Young Hollywood could learn a thing or two about resiliency from Ms. Shepherd. Just as people began to know her name, she was labeled a home wrecker, as her on-set affair with Peter Bogdanovich, her director on “The Last Picture Show,” broke up his marriage. When he cast her at the center of two follow-up movies that flopped both critically and at the box office — an adaptation of Henry James’s “Daisy Miller” and the musical “At Long Last Love” — people said her career was over. Then, a year later, she landed a role as a poised political aide in Martin Scorsese’s “Taxi Driver.”

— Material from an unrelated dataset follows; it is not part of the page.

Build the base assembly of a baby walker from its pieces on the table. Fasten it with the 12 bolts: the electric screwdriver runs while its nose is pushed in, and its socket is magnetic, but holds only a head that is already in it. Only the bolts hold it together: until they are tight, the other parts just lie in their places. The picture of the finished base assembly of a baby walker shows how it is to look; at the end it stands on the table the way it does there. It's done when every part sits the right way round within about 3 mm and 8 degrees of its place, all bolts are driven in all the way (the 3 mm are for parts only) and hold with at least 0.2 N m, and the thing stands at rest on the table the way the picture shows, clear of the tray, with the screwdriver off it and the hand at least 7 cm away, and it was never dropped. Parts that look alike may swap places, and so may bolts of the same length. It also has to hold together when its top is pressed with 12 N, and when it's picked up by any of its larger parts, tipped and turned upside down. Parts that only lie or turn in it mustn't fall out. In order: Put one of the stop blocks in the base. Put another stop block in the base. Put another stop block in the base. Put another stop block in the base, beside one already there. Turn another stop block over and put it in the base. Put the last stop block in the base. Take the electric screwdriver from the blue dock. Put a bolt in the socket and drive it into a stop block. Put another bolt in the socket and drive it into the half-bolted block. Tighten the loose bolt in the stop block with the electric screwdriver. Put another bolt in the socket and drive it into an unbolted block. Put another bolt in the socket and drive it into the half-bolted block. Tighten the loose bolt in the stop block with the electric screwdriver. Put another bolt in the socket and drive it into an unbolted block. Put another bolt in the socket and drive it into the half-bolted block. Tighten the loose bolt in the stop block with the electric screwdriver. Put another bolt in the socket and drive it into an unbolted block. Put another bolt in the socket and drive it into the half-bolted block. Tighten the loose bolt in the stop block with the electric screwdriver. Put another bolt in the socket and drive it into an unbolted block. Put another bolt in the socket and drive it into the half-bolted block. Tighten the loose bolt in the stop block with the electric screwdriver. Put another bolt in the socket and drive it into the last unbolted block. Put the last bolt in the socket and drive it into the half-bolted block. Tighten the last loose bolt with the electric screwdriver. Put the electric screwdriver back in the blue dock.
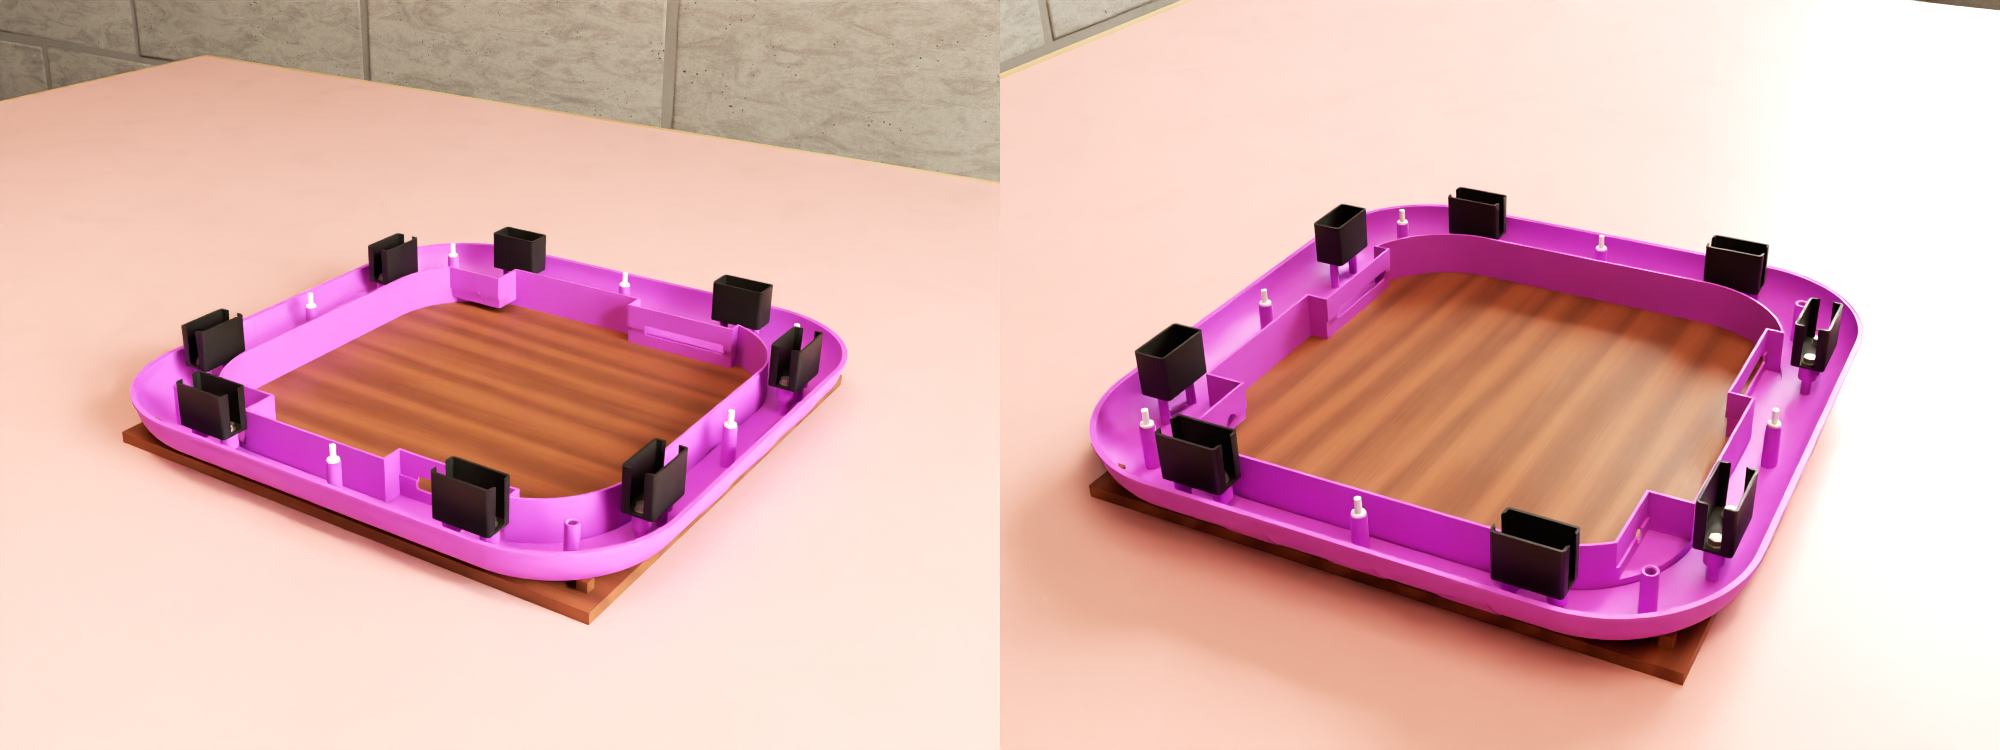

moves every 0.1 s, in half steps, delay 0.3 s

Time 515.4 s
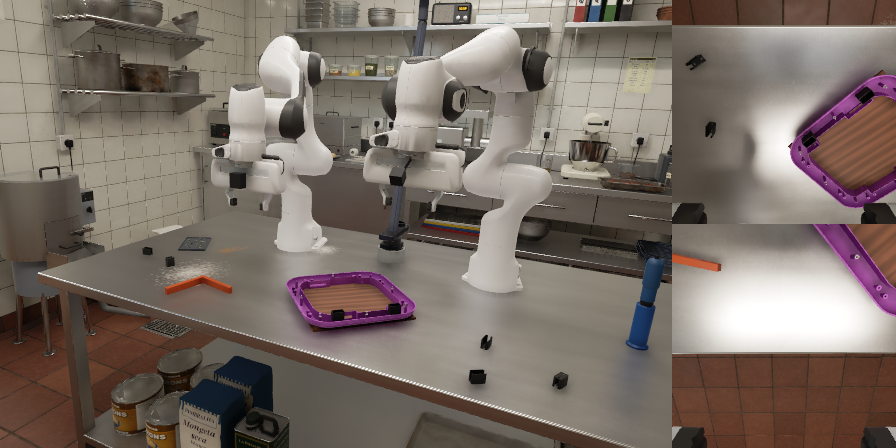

Another lull followed, forcing her to take movie and television scraps, like a small part on “Fantasy Island.” In the mid-1980s, however, she emerged victorious as the fast-talking model turned private eye Maddie Hayes on the hit ABC series “Moonlighting.” Four years later the dream soured again, when “Moonlighting” ended amid reports of unmanageable backstage infighting between her and her co-star, Bruce Willis. She rebounded in the mid-1990s as the wisecracking actress at the center of the CBS sitcom “Cybill,” but now finds herself playing, for the most part, secondary roles.
The woman who survived such tumult seems philosophical about her place in Hollywood. “One of the things that really changed for me in my life is that I’ve learned how to be a guest star,” she said. “It’s like, ‘Oh, yeah. I remember being the lead on a show and the guest stars having to be the last person shot.’ Do you understand what I’m saying? This has been a real learning curve, a growing-up process. But I’m happy to have a job.”
When she’s not working she studies with acting and vocal coaches. “It’s my continuing education, what I consider to be a kind of master class situation,” said Ms. Shepherd, who grew up singing in a church choir, started taking voice lessons at 16 and has recorded 11 albums.
In her mind age has presented her with opportunities that were once out of reach. “What I’m trying to say about being beautiful,” she said, “is that there’s an element of it that can cause you to be emotionally underdeveloped. People do things for you, doors will open because you’re beautiful. It was like I took off on this airplane in 1968 and just flew into world fame. There were a lot of times in between where I just didn’t get a chance to grow and learn.”